This is my first attempt at a proof so I feel it's probably wrong. A problem similar to this one
For a function $f:S\to S$, if $f$ is injective, then $f\circ f\circ f$ is injective
Suggested using proof by contrapositive but something feels off about it. The book (Rudins Analysis) cryptically suggests 'Suppose $f(a)=f(b)$ and apply $f$ to both sides.' as the solution to this problem but I'm still not sure how that becomes a formal proof so here's my attempt.
Suppose $a \in S$ and $b \in S$. By definition $f(f(a))=f(f(b))$ implies that $f(a)=f(b)$.

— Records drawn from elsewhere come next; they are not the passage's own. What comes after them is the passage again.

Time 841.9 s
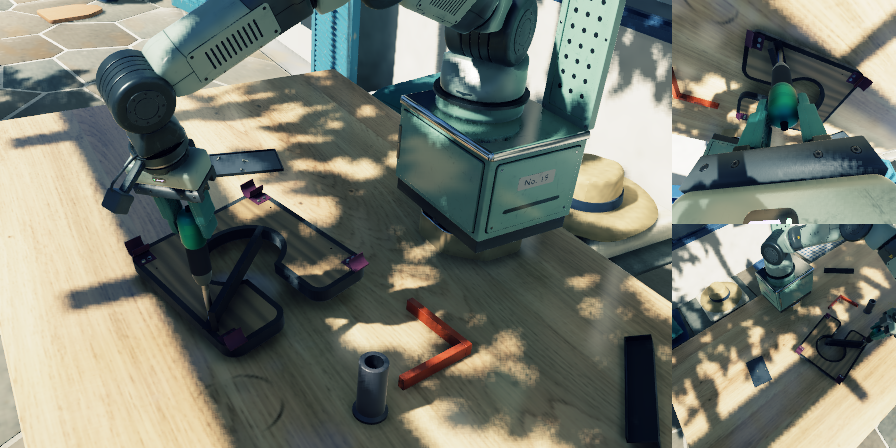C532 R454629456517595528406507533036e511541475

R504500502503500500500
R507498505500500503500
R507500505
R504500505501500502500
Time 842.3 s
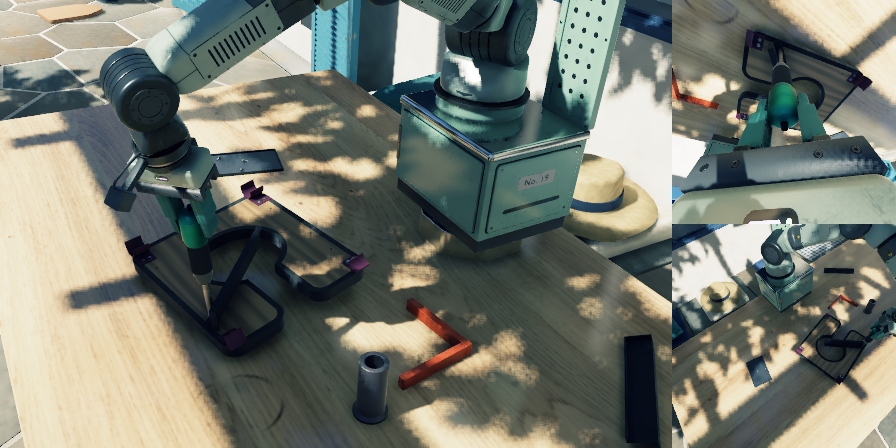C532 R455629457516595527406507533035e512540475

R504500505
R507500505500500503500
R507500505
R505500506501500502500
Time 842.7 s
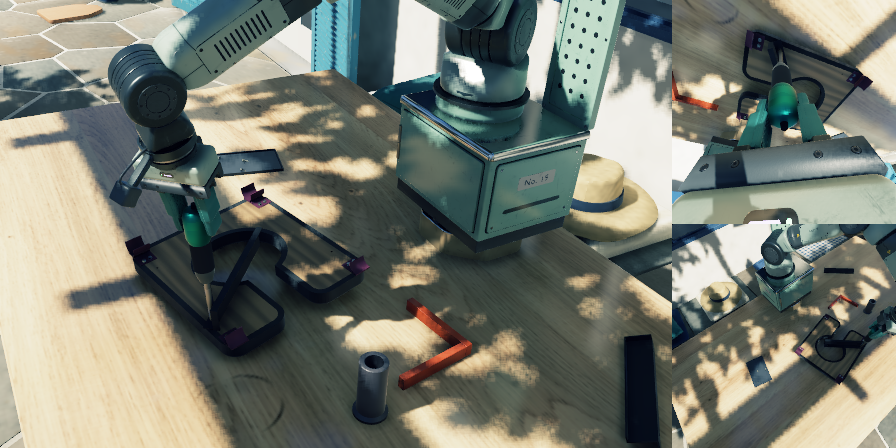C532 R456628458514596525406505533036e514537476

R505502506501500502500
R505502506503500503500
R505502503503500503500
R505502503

Using proof by contrapositive, if $f$ is not injective there exists a value $a'$ that is not $a$ such that
$\exists a' \ni f(a)=f(a') \text{ and } a \neq a'$
but applying the function $f$ to both sides implies
$\exists f(a') \ni f(f(a))=f(f(a')) \text{ and } f(a) \neq f(a')$
This contradicts the assumption that $f \circ f$ is injective thus proving by contradiction. $\blacksquare$
Best Answer
You wrote that “By definition $f(f(a))=f(f(b))$ implies that $f(a)=f(b)$.” By definition of what?
Then you wrote that “there exists a value $a′$ that is not $a$”. What is $a$?
You can prove it following Rudin's suggestions: is $f$ is not injective, then there are $a,b\in S$ such that $a\neq b$ and that $f(a)=f(b)$. But then $f\bigl(f(a)\bigr)=f\bigl(f(b)\bigr)$, which is impossible, since we are assuming that $f\circ f$ is injective.